At the next operation using cin, the characters from the buffer will be received first, before anything else which is typed.

What actually happens depends on the type of operation. Some operations ignore leading whitespace (such as space, tab or newline) but the getline function will accept everything up to the first newline, and the newline itself is discarded.
 ``12345678910`` `````` char ch; string str; cout << "Enter a character: " << endl; cin >> ch; cout << "Enter a string: " << endl; getline(cin, str); cout << "Char was:" << ch << endl; cout << "\String was:" << str << endl;``````

input: "a\n"
output:
 ```Enter a character: a Enter a string: Char was:a String was:```

Try entering several characters. Input: "asdfg\n"
Output:
 ```Enter a character: asdfg Enter a string: Char was:a String was:sdfg```

In the first case, the string is empty, "". In the second it is "sdfg".
But in neither case does the user get the opportunity to actually type anything. That's because of the characters, including the newline which were already in the buffer as a result of the previous operation.

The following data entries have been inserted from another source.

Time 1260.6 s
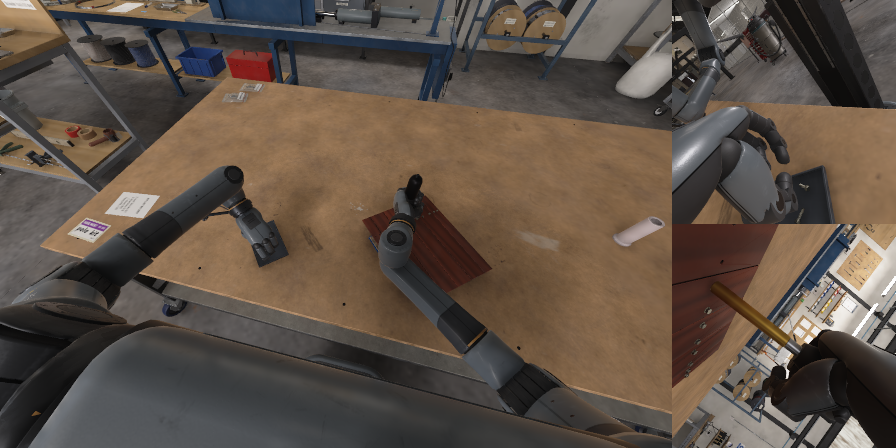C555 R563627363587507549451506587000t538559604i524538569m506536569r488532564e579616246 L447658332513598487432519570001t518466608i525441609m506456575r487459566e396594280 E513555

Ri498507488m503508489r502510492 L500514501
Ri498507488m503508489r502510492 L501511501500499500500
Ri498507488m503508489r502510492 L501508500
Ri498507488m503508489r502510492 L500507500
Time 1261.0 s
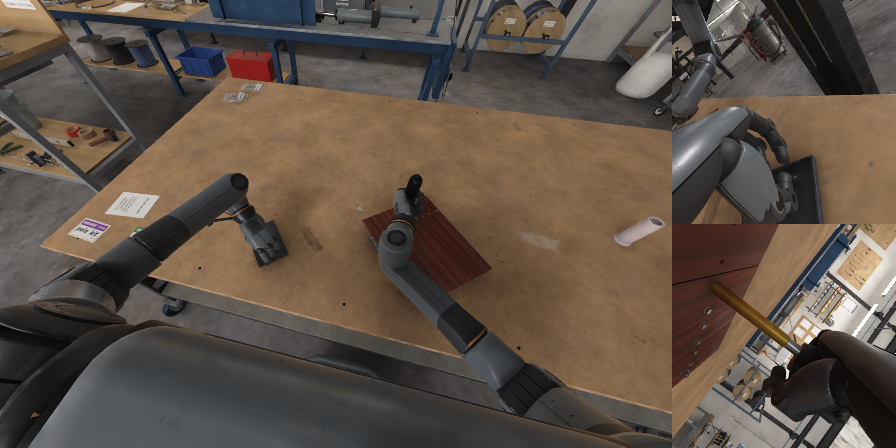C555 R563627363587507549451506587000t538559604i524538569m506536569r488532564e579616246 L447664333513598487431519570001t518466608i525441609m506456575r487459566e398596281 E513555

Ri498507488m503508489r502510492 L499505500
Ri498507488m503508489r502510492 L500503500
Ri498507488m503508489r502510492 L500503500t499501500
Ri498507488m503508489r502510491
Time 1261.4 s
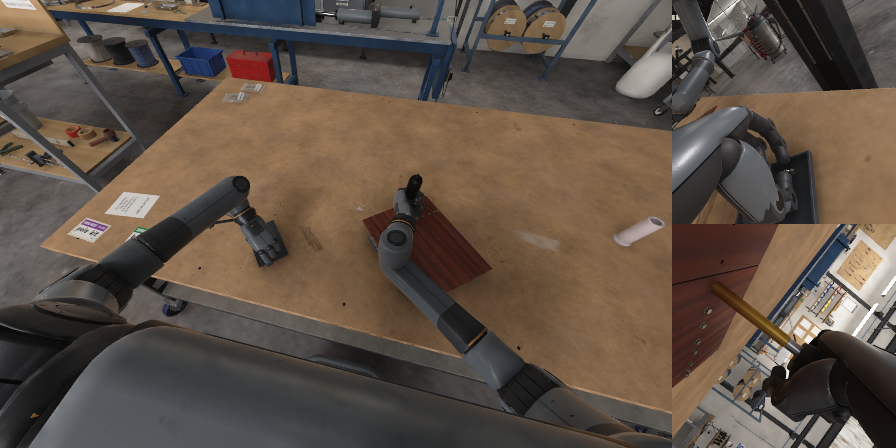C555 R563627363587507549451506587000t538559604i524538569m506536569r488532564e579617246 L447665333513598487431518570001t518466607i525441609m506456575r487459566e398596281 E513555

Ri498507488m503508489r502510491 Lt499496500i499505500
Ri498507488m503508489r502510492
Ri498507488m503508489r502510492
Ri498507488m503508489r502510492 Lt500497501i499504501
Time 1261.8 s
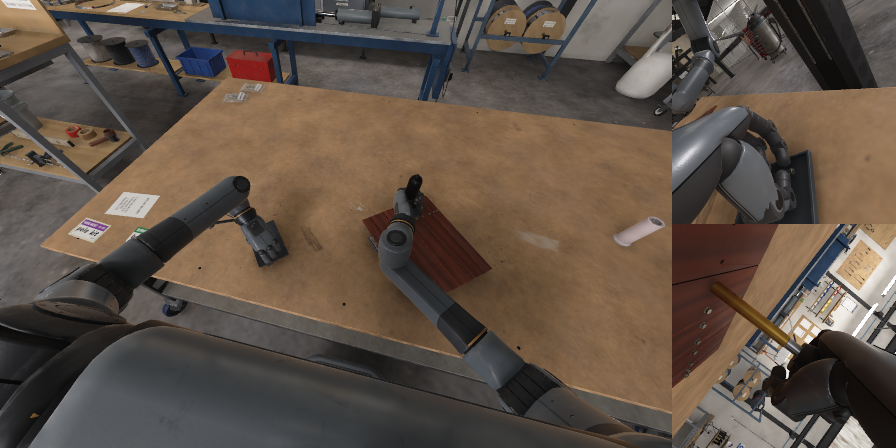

The solution is to use ignore() to remove anything from the buffer before attempting the getline() operation.
I tend to use something like `cin.ignore(1000,'\n');` which will remove up to 1000 characters, or until the newline '\n' is reached and removed.

To ignore an unlimited number of characters, use
#include <limits>
std::cin.ignore( std::numeric_limits<std::streamsize>::max(), '\n' );
Wow! Great explanation, I understand this much better. Thank you.